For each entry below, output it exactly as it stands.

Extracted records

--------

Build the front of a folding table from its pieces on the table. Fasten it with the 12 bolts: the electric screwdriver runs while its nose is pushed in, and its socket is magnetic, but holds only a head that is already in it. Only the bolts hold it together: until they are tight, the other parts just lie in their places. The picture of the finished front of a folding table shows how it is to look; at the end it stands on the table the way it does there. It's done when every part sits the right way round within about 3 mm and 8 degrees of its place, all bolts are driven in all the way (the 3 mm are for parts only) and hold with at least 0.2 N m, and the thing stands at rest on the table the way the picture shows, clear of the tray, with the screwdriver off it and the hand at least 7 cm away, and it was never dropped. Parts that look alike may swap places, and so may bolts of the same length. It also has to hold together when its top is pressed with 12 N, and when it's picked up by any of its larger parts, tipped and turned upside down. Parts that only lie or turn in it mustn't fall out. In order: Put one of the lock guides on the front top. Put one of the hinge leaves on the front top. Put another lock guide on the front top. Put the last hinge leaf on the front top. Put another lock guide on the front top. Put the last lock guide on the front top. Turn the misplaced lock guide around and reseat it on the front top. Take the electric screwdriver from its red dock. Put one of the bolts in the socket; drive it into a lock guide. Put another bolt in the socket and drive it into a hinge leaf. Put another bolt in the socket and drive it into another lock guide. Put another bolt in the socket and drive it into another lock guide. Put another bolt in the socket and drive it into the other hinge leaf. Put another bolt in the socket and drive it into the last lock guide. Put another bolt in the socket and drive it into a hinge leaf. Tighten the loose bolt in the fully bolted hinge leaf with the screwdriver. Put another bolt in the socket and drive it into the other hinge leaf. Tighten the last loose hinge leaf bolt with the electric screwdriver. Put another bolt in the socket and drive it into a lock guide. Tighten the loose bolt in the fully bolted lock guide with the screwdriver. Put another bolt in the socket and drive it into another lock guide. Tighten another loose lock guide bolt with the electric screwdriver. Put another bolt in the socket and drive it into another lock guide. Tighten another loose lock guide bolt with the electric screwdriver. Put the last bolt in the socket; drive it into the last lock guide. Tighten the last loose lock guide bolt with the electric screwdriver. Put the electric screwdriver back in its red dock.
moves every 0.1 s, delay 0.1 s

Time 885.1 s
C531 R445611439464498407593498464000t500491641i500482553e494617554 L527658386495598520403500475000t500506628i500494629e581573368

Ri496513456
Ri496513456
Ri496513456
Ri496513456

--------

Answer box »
Build the front of a folding table from its pieces on the table. Fasten it with the 12 bolts: the electric screwdriver runs while its nose is pushed in, and its socket is magnetic, but holds only a head that is already in it. Only the bolts hold it together: until they are tight, the other parts just lie in their places. The picture of the finished front of a folding table shows how it is to look; at the end it stands on the table the way it does there. It's done when every part sits the right way round within about 3 mm and 8 degrees of its place, all bolts are driven in all the way (the 3 mm are for parts only) and hold with at least 0.2 N m, and the thing stands at rest on the table the way the picture shows, clear of the tray, with the screwdriver off it and the hand at least 7 cm away, and it was never dropped. Parts that look alike may swap places, and so may bolts of the same length. It also has to hold together when its top is pressed with 12 N, and when it's picked up by any of its larger parts, tipped and turned upside down. Parts that only lie or turn in it mustn't fall out. In order: Put one of the lock guides on the front top. Put one of the hinge leaves on the front top. Put another lock guide on the front top. Put the last hinge leaf on the front top. Put another lock guide on the front top. Put the last lock guide on the front top. Turn the misplaced lock guide around and reseat it on the front top. Take the electric screwdriver from its red dock. Put one of the bolts in the socket; drive it into a lock guide. Put another bolt in the socket and drive it into a hinge leaf. Put another bolt in the socket and drive it into another lock guide. Put another bolt in the socket and drive it into another lock guide. Put another bolt in the socket and drive it into the other hinge leaf. Put another bolt in the socket and drive it into the last lock guide. Put another bolt in the socket and drive it into a hinge leaf. Tighten the loose bolt in the fully bolted hinge leaf with the screwdriver. Put another bolt in the socket and drive it into the other hinge leaf. Tighten the last loose hinge leaf bolt with the electric screwdriver. Put another bolt in the socket and drive it into a lock guide. Tighten the loose bolt in the fully bolted lock guide with the screwdriver. Put another bolt in the socket and drive it into another lock guide. Tighten another loose lock guide bolt with the electric screwdriver. Put another bolt in the socket and drive it into another lock guide. Tighten another loose lock guide bolt with the electric screwdriver. Put the last bolt in the socket; drive it into the last lock guide. Tighten the last loose lock guide bolt with the electric screwdriver. Put the electric screwdriver back in its red dock.
moves every 0.1 s, delay 0.1 s

Time 885.1 s
C531 R445611439464498407593498464000t500491641i500482553e494617554 L527658386495598520403500475000t500506628i500494629e581573368

Ri496513456
Ri496513456
Ri496513456
Ri496513456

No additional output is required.